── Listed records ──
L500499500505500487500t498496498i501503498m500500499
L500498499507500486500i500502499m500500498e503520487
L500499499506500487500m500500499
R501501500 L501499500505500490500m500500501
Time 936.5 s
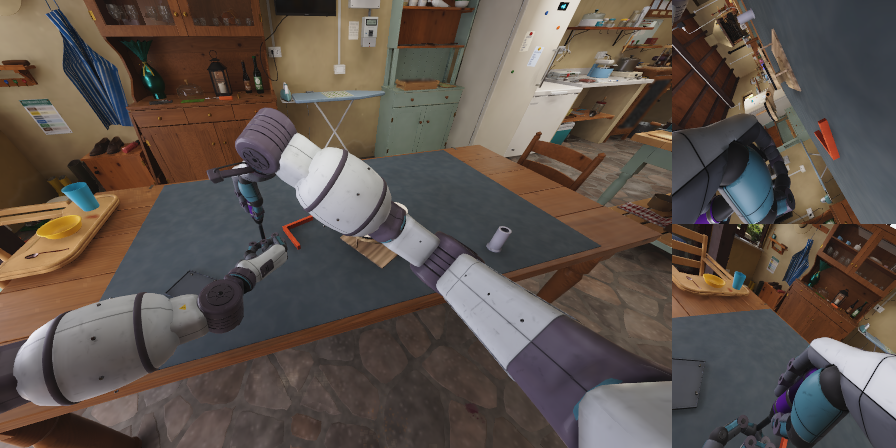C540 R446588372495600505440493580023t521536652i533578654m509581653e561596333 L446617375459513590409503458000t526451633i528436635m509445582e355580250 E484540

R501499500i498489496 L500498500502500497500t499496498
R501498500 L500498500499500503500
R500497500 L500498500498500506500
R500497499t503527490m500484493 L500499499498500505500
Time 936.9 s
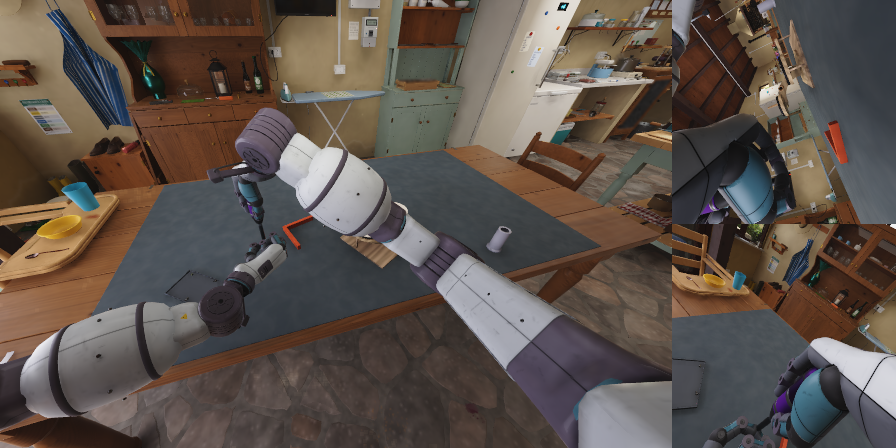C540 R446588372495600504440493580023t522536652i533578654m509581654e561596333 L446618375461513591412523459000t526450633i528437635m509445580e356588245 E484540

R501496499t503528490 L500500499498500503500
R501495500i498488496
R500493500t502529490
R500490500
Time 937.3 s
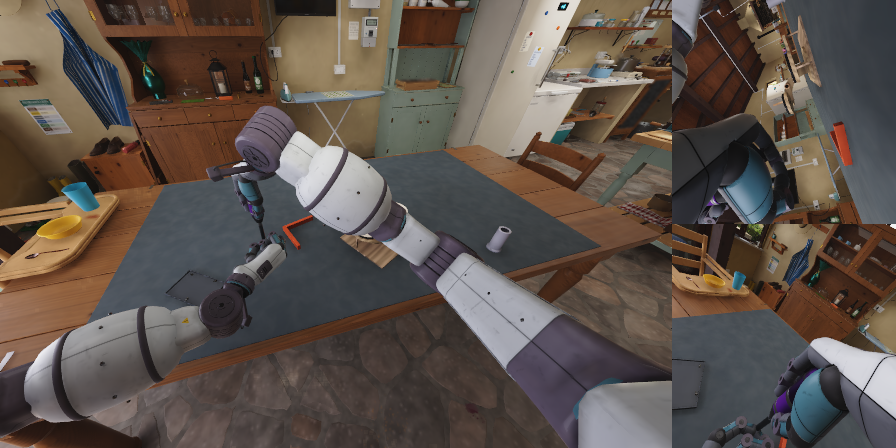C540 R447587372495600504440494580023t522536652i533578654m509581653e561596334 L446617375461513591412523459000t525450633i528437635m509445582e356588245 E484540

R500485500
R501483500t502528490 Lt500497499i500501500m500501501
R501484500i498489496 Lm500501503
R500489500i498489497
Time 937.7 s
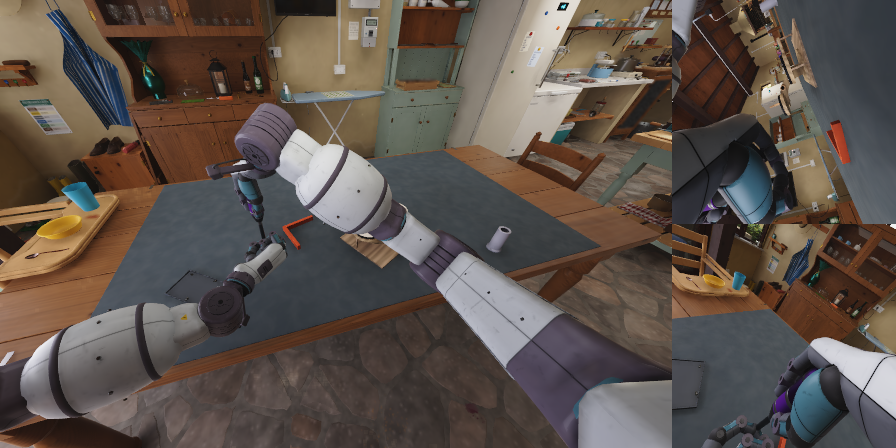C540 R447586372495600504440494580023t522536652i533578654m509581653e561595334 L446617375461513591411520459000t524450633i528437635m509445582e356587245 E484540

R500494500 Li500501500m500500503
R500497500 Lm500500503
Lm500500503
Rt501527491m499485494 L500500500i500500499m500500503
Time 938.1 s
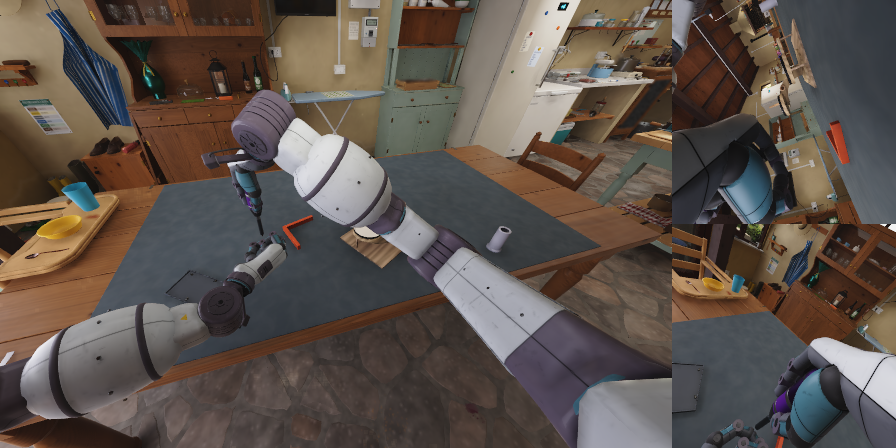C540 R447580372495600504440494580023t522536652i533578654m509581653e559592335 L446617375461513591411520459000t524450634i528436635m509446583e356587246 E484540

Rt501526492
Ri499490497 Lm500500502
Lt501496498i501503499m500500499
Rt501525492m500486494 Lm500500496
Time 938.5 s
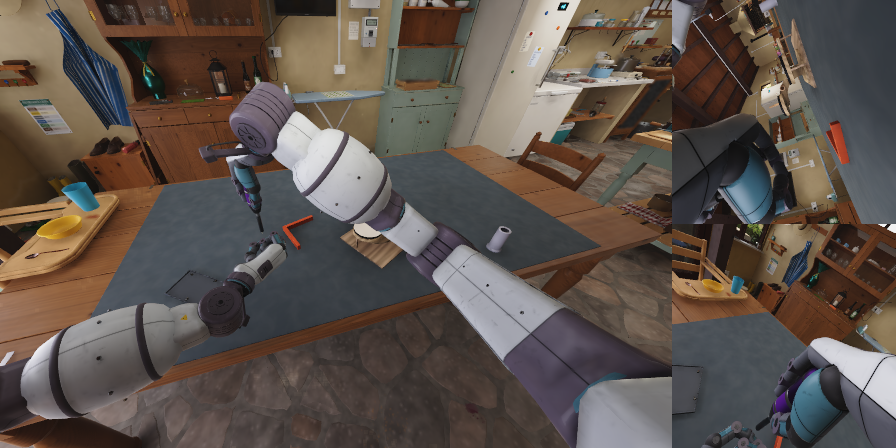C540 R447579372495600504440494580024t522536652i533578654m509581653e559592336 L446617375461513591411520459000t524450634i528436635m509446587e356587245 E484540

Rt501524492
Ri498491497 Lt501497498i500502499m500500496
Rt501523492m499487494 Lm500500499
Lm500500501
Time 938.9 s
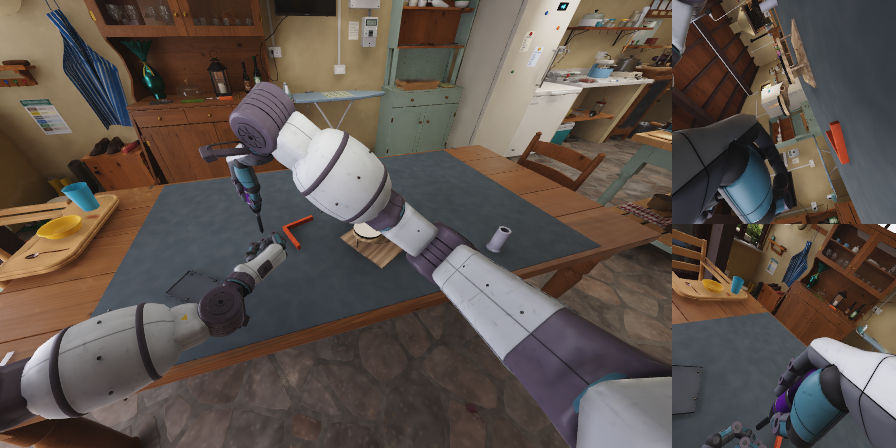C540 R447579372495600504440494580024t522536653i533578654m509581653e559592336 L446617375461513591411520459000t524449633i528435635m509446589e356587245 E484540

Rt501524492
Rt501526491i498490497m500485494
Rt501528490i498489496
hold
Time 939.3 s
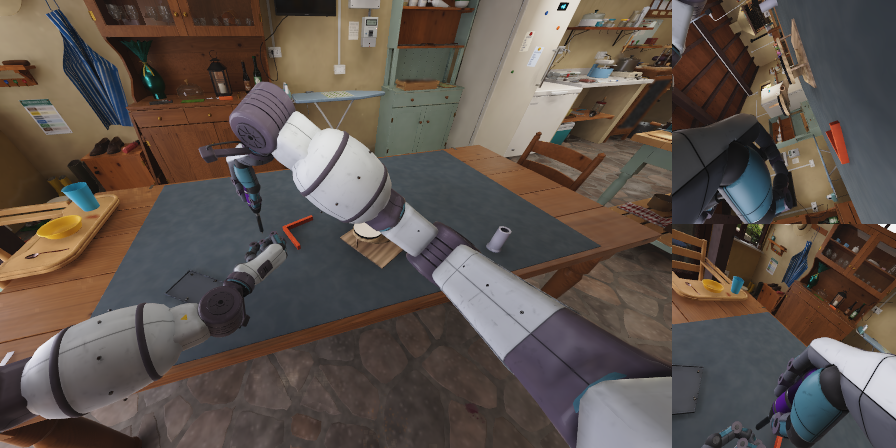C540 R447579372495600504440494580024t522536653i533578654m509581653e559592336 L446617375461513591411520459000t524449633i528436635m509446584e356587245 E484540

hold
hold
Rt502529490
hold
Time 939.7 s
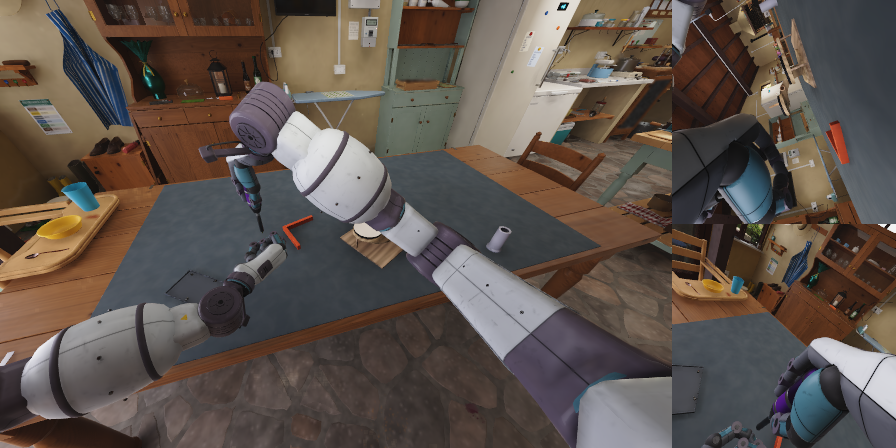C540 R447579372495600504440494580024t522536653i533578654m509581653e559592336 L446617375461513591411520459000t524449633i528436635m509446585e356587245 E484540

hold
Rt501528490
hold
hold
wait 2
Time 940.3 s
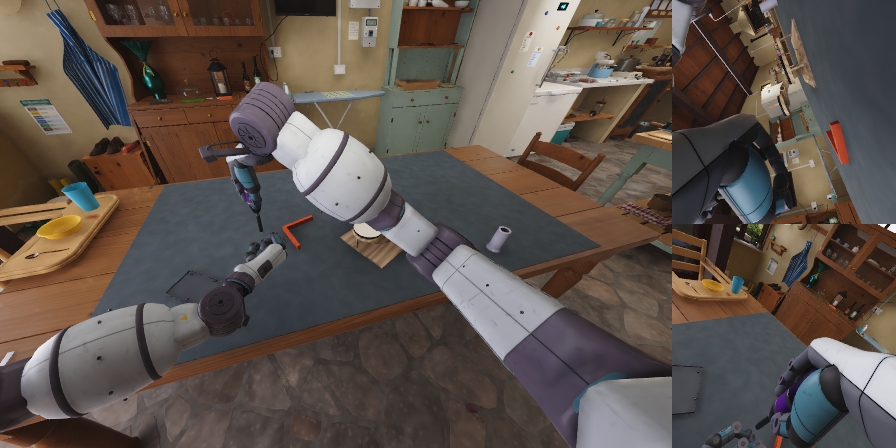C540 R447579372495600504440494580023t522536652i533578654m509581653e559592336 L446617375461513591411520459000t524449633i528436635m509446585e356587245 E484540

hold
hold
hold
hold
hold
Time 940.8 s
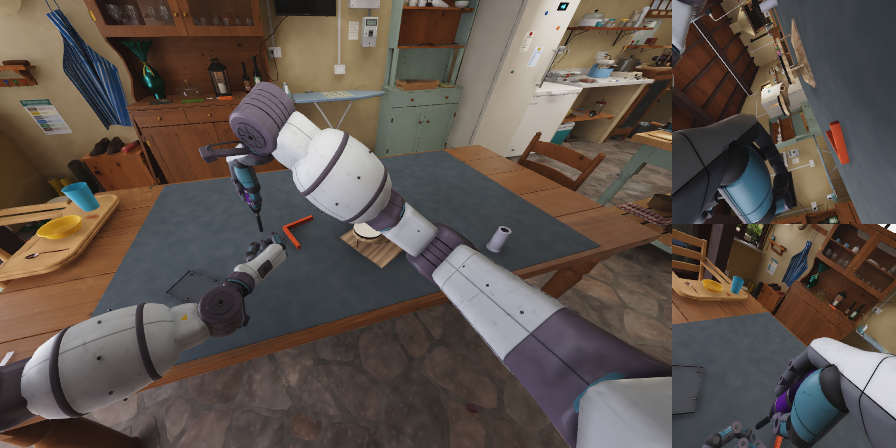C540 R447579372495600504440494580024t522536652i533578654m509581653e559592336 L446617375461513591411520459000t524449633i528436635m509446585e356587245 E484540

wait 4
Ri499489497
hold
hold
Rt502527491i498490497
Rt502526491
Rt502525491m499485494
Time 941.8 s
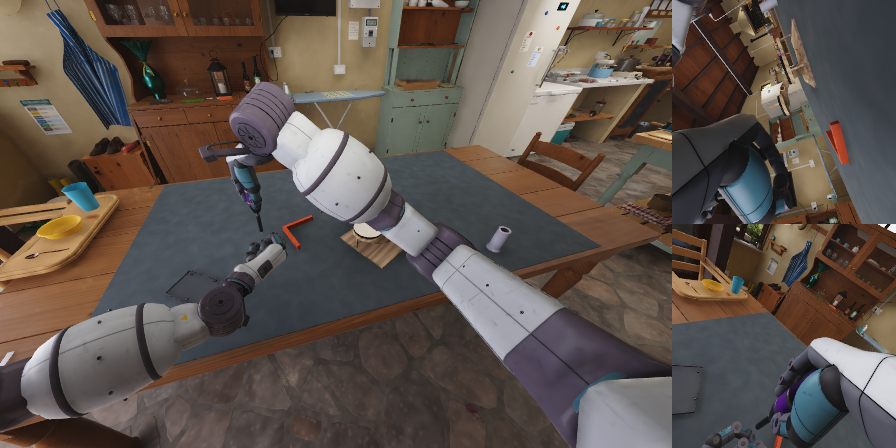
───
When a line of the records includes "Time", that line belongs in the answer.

Time 936.5 s
Time 936.9 s
Time 937.3 s
Time 937.7 s
Time 938.1 s
Time 938.5 s
Time 938.9 s
Time 939.3 s
Time 939.7 s
Time 940.3 s
Time 940.8 s
Time 941.8 s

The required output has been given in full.